Once the drive was reset to have 10,000 IOPS bucardo quickly caught up.

Additionally, I have not see the VAC double free error when restarting bucardo but I don't have an explanation for that.

Jeff

Jeff Ross
[email protected]

On 2020-04-02 12:51, David Christensen wrote:
Anything in the PostgreSQL logs around this time?
--
David Christensen
Senior Software and Database Engineer
End Point Corporation
[email protected]
785-727-1171


On Mar 31, 2020, at 10:42 AM, Jeff Ross <[email protected]> wrote:

Not sure that's going to help--or maybe this is another issue.

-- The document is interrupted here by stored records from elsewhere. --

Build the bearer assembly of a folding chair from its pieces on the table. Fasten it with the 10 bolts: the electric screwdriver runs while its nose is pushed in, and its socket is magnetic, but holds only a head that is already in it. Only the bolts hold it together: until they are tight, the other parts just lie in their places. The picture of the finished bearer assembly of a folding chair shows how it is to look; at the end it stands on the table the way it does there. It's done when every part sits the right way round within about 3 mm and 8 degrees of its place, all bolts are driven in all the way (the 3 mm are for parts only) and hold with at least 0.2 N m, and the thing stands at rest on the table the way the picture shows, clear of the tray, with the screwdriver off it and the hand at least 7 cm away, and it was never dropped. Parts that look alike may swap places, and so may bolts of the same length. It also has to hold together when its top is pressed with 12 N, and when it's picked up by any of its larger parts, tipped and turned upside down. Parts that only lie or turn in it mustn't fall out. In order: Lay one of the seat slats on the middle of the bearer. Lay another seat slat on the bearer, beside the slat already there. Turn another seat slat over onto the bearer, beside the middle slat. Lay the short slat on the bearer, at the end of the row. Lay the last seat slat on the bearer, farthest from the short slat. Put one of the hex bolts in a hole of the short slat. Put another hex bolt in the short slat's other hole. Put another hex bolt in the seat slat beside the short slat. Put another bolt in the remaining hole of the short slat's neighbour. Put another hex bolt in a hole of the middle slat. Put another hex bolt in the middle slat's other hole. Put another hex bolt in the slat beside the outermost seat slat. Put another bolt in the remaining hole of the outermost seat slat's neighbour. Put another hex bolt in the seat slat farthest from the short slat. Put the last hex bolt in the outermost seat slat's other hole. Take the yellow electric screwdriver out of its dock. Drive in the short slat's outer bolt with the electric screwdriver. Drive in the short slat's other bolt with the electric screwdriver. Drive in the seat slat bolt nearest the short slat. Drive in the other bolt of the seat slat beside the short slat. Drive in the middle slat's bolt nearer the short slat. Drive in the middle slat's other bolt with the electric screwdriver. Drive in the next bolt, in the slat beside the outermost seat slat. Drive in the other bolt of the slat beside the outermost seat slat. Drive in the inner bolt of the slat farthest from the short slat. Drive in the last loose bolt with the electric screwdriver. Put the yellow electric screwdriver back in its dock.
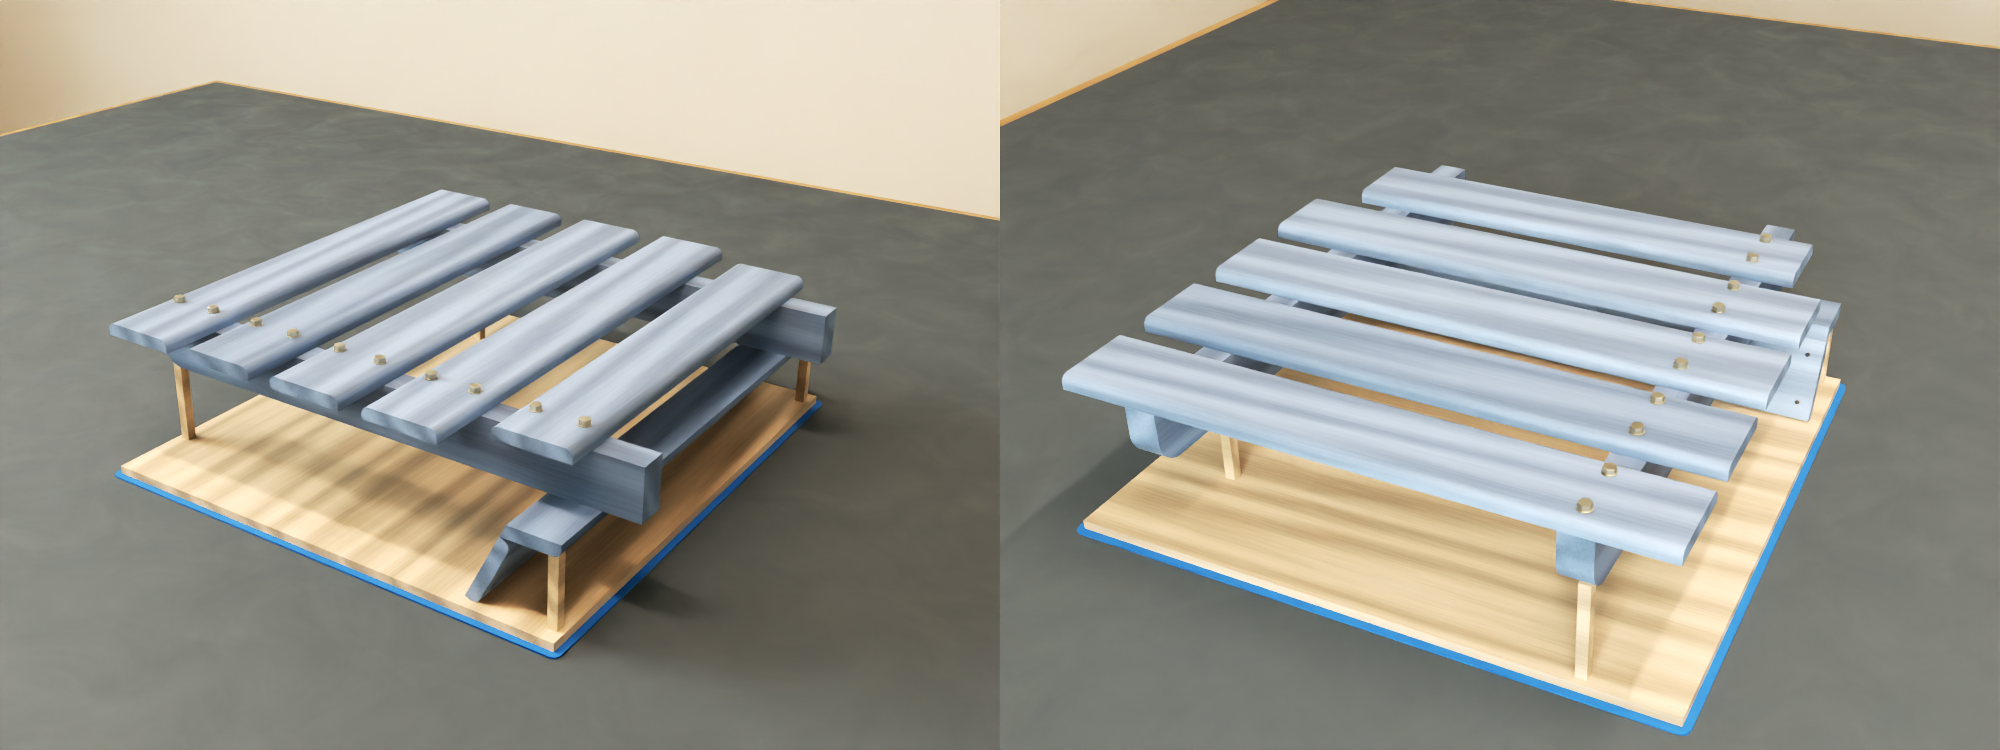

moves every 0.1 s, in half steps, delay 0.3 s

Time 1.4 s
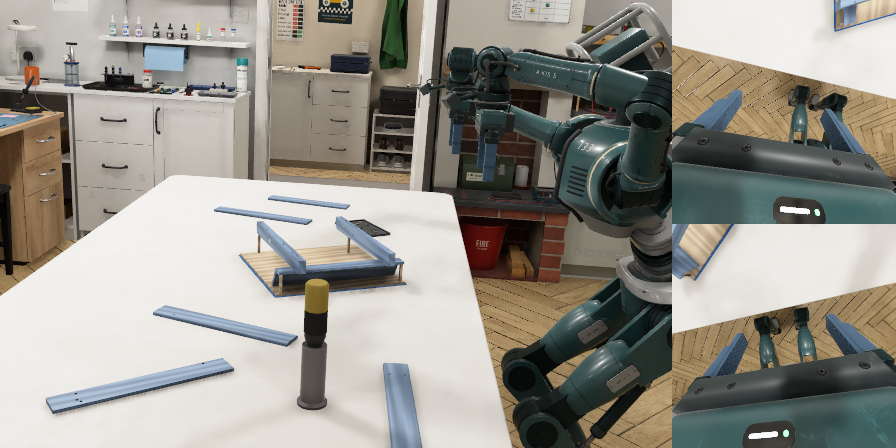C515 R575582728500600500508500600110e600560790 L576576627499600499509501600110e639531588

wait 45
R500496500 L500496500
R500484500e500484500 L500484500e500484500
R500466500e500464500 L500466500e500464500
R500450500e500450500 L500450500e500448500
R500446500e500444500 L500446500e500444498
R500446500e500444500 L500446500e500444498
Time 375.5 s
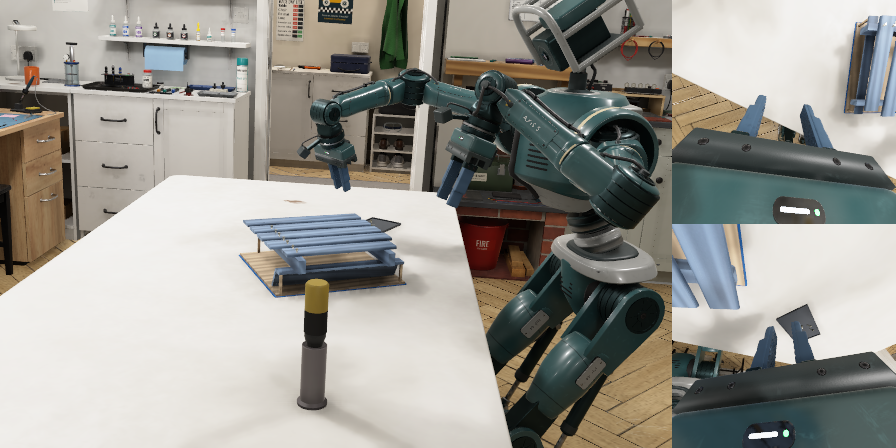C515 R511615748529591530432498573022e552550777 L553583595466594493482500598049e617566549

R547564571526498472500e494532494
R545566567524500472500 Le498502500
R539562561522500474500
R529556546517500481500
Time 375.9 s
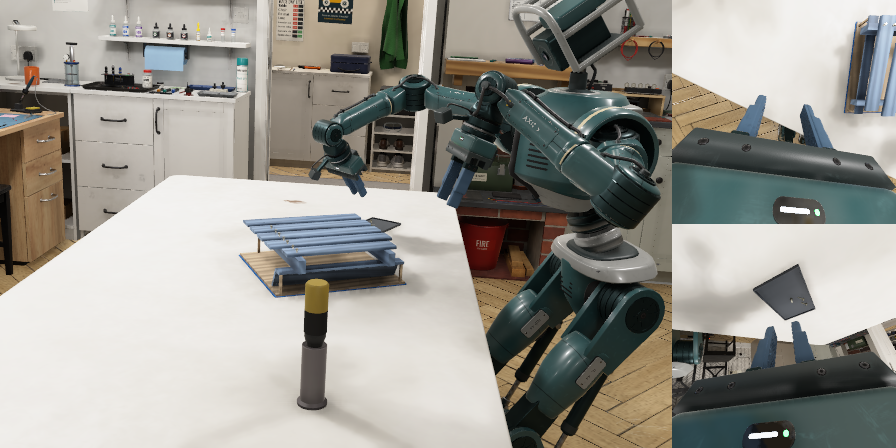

Getting this in the logs now:

(18916) [Tue Mar 31 11:37:32 2020] KID (load_sync) Warning! Aborting due to 
exception for metro.load_events:? Error was CTL request
(18916) [Tue Mar 31 11:37:32 2020] KID (load_sync) Kid has died, error is: CTL 
request Line: 4997
(24401) [Tue Mar 31 11:37:32 2020] KID (load_sync) Warning! Aborting due to 
exception for metro.load:? Error was CTL request
(24401) [Tue Mar 31 11:37:32 2020] KID (load_sync) Kid has died, error is: CTL 
request Line: 4997


bucardo status shows it moved on from the load table to the load_events table 
but I don't think the load table ever synced back up.


Jeff Ross
[email protected]

On 2020-03-31 09:32, Jeff Ross wrote:
Thank you David.  On the master side I had idle-in-transaction-session set to 
10 minutes so I did alter role bucardo to set it to 0 as suggested.

Jeff Ross
[email protected]

On 2020-03-31 09:14, David Christensen wrote:
On Mar 31, 2020, at 9:08 AM, Jeff Ross <[email protected]> wrote:

FATAL:  terminating connection due to idle-in-transaction timeout
Well, this sounds like *a* potential issue (not necessarily *the* issue).  What 
do you have the idle_in_transaction_session_timeout parameter set to?  If it’s 
particularly low, (read: lower than some rate of changes) you could end up in a 
situation where the CTL connection terminates like you display, and then bets 
are off.

I would not expect this to be a persistent issue (i.e., a Bucardo restart 
should reestablish these connections and pick up where it left off).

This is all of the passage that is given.